Beispiel 1: A ist wegen Diebstahls angeklagt. Zu Z, dessen schlechtes Erinnerungsvermögen ihm bekannt ist, sagt er, daß sie am fraglichen Abend doch zusammen Billard gespielt hätten. Anschließend benennt er ihn als Zeugen in der Erwartung, er werde gutgläubig vor Gericht falsch aussagen. So geschieht es. Anschließend wird Z vereidigt. Strafbarkeit der Beteiligten?
Z ist wegen fehlenden Vorsatzes nicht nach § 154 strafbar.

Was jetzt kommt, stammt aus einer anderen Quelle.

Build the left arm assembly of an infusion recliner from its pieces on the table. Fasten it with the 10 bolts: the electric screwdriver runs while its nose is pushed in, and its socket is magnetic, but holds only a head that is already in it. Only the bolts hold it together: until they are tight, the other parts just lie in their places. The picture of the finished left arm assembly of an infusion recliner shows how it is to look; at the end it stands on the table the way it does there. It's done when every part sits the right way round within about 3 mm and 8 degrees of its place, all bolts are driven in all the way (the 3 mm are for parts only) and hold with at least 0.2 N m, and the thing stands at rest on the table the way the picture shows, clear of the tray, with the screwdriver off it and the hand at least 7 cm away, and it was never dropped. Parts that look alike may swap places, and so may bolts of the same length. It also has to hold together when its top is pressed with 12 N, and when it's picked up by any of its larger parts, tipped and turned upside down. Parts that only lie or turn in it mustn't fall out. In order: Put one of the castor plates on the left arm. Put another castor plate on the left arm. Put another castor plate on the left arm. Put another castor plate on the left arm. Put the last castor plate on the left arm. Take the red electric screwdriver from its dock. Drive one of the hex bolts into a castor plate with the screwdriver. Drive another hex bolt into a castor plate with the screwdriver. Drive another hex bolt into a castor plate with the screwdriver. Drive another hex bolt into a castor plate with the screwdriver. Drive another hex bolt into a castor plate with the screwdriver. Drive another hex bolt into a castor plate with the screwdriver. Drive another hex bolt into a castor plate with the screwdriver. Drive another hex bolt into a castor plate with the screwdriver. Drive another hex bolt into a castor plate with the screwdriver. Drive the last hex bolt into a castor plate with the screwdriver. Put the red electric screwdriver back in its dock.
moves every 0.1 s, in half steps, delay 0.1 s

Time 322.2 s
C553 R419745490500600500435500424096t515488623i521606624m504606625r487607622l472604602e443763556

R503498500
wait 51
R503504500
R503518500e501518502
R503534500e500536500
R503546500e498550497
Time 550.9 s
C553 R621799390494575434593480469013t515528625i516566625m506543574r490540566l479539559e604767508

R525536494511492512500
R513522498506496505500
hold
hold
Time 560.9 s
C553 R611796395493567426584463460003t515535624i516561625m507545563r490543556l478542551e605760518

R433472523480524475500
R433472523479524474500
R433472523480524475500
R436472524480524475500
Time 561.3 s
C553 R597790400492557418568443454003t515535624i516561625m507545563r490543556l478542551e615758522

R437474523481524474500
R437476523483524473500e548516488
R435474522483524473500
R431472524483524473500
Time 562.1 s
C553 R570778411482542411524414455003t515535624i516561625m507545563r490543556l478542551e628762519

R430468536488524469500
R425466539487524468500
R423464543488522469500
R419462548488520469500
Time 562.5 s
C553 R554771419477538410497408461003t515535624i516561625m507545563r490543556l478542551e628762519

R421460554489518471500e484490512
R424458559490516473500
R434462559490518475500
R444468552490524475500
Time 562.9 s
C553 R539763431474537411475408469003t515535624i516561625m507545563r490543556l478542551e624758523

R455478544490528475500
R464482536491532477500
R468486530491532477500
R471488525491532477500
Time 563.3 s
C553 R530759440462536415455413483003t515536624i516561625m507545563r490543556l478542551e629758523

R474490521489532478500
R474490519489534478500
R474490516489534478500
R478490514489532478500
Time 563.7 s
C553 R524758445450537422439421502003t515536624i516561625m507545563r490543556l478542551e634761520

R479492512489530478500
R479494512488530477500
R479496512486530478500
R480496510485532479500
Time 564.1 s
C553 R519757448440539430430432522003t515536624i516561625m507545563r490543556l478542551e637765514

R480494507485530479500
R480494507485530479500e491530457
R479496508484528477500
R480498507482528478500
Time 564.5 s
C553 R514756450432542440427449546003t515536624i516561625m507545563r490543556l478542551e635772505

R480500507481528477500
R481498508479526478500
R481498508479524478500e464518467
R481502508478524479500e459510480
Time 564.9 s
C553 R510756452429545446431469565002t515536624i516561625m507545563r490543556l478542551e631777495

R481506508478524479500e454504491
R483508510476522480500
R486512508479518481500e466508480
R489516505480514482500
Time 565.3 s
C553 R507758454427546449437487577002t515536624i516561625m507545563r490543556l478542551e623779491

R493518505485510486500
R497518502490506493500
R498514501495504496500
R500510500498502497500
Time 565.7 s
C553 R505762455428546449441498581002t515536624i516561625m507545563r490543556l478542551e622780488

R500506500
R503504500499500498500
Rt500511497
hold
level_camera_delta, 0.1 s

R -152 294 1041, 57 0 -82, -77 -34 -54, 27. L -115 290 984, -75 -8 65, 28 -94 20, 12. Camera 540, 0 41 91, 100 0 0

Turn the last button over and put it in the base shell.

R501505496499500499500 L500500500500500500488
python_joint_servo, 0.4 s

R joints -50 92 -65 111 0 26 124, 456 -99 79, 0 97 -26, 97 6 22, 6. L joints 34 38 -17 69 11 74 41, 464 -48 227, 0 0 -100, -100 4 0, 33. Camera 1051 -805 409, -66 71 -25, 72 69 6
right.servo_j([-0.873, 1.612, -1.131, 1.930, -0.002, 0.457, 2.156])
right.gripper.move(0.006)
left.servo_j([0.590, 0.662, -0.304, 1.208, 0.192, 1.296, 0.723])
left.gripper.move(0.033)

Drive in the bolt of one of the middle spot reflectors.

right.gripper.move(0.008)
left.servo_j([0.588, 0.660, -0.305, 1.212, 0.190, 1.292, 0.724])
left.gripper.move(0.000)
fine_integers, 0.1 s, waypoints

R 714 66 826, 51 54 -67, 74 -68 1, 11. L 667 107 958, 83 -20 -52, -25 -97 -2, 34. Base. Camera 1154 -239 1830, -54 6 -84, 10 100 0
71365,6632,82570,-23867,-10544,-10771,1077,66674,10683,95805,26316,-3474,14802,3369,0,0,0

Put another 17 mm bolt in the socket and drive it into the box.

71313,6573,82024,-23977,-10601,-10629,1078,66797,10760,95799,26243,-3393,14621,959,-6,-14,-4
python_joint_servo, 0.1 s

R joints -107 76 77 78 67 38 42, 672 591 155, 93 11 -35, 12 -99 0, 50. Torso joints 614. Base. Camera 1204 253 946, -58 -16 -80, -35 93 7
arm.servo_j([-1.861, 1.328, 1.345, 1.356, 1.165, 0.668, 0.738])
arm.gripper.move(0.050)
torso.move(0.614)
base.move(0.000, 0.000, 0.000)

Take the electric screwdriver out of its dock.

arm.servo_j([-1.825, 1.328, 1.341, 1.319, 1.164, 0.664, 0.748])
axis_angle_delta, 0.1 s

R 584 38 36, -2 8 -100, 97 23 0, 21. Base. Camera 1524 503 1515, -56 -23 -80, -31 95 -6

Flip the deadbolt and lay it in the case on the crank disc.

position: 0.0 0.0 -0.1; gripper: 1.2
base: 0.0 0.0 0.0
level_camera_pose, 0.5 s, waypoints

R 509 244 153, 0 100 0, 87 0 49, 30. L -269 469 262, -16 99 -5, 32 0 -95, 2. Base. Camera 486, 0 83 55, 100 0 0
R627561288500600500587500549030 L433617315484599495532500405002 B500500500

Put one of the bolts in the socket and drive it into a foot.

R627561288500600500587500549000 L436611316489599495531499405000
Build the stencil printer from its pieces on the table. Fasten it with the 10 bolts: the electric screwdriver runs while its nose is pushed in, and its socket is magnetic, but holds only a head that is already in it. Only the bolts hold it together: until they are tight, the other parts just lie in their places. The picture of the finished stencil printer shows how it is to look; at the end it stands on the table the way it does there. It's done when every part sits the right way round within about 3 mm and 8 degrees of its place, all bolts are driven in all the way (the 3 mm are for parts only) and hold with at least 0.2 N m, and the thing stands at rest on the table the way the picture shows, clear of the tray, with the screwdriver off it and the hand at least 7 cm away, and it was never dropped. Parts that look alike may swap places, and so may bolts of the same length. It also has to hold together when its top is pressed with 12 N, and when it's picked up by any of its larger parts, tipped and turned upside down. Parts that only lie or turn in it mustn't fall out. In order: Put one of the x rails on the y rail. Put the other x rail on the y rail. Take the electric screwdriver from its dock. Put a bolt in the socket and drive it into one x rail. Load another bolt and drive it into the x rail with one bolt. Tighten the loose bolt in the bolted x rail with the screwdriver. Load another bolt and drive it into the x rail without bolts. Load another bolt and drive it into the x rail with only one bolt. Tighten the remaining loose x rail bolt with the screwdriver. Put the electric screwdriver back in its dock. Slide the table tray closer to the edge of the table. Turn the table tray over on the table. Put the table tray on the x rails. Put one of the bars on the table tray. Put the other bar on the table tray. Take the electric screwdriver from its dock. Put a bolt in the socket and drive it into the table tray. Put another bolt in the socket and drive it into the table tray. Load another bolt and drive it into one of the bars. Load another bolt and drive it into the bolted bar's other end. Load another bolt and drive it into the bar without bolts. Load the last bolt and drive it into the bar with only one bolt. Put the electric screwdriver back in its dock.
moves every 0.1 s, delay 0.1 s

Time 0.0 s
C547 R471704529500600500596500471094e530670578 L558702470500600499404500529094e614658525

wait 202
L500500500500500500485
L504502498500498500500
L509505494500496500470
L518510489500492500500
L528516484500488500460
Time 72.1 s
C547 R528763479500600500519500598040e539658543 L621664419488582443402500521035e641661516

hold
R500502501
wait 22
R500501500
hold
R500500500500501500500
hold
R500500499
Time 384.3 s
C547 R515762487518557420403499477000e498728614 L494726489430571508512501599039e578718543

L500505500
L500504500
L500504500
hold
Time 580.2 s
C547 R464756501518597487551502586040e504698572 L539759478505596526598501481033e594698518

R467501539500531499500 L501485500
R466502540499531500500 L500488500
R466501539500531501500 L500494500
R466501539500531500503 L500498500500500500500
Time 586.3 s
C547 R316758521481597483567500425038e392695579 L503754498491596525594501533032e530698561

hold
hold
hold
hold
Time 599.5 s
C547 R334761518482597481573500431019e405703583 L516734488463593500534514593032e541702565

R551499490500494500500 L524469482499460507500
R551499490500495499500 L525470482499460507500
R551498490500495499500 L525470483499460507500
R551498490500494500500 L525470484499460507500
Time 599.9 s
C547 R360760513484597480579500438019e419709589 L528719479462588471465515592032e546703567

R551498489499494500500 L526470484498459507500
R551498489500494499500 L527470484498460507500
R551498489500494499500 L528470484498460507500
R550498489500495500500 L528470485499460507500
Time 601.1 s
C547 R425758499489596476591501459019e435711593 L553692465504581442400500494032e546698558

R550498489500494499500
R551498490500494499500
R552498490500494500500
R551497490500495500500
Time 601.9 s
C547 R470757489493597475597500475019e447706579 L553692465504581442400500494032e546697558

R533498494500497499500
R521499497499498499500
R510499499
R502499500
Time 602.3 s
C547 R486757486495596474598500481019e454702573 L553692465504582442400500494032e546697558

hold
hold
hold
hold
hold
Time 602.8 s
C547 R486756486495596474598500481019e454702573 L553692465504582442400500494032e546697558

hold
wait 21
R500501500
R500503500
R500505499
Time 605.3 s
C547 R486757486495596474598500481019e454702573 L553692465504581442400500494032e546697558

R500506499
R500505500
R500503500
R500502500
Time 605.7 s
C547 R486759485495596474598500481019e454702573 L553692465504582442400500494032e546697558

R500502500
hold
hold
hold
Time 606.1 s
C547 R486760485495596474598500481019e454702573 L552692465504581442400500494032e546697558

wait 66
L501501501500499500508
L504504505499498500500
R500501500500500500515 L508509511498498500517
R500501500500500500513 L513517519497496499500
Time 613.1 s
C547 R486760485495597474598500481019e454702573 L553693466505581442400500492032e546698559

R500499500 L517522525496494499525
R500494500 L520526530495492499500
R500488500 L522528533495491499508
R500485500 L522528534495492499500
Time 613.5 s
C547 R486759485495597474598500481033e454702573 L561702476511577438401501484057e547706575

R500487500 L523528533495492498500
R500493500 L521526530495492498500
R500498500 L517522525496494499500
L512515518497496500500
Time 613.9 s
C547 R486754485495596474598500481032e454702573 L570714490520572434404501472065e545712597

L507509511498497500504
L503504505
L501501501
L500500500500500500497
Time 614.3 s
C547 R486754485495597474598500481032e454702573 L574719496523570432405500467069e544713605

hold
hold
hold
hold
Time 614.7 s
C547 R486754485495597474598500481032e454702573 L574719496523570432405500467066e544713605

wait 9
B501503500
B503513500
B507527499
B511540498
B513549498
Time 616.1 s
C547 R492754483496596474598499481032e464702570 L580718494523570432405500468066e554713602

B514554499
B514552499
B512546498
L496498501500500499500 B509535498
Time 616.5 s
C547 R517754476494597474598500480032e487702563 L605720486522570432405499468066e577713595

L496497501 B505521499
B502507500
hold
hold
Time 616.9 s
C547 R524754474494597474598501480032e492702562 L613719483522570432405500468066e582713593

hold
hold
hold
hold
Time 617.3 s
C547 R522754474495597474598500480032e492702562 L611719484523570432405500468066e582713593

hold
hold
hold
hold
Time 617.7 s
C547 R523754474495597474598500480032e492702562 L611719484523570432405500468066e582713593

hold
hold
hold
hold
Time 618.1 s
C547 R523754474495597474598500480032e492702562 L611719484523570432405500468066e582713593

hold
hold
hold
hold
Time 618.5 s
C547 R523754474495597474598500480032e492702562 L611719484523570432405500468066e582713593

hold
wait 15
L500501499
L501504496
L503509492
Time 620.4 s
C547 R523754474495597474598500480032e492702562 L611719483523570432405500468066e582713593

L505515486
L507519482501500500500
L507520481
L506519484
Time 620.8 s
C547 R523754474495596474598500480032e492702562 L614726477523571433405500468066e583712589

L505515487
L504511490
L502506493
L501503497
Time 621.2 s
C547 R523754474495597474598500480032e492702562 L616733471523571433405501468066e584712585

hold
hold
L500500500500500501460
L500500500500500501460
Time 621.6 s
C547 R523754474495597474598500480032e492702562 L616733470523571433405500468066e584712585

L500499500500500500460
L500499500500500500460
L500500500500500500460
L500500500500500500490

Bei gegebenen Voraussetzungen, insbesondere bei entsprechender Sorgfaltspflichtverletzung, besteht aber eine Strafbarkeit wegen fahrlässigen Falscheides, § 163.
Fraglich ist die Strafbarkeit des A. Mittelbare Täterschaft kommt wegen des Charakters der §§ 153 ff. als eigenhändige Delikte nicht in Betracht. Möglicherweise liegt aber eine Anstiftung zum Meineid (§§ 154 I, 26) vor. Dies setzt aber eine vorsätzliche und rechtswidrige Haupttat voraus. Vorliegend fehlt es jedoch am Vorsatz des Z. Eine Anstiftung ist daher nicht gegeben. A könnte aber nach § 160 strafbar sein. Dazu müßte er den Z zum Ableisten der Falschaussage verleitet haben. Zur Ableistung verleitet, wer den Willen des anderen durch beliebige Mittel beeinflußt. Indem A den Z an das nicht stattgefundene Billardspiel „erinnerte“, hat er diesen zu der Begehung eines Meineides beeinflußt, somit verleitet. A ist nach § 160 strafbar.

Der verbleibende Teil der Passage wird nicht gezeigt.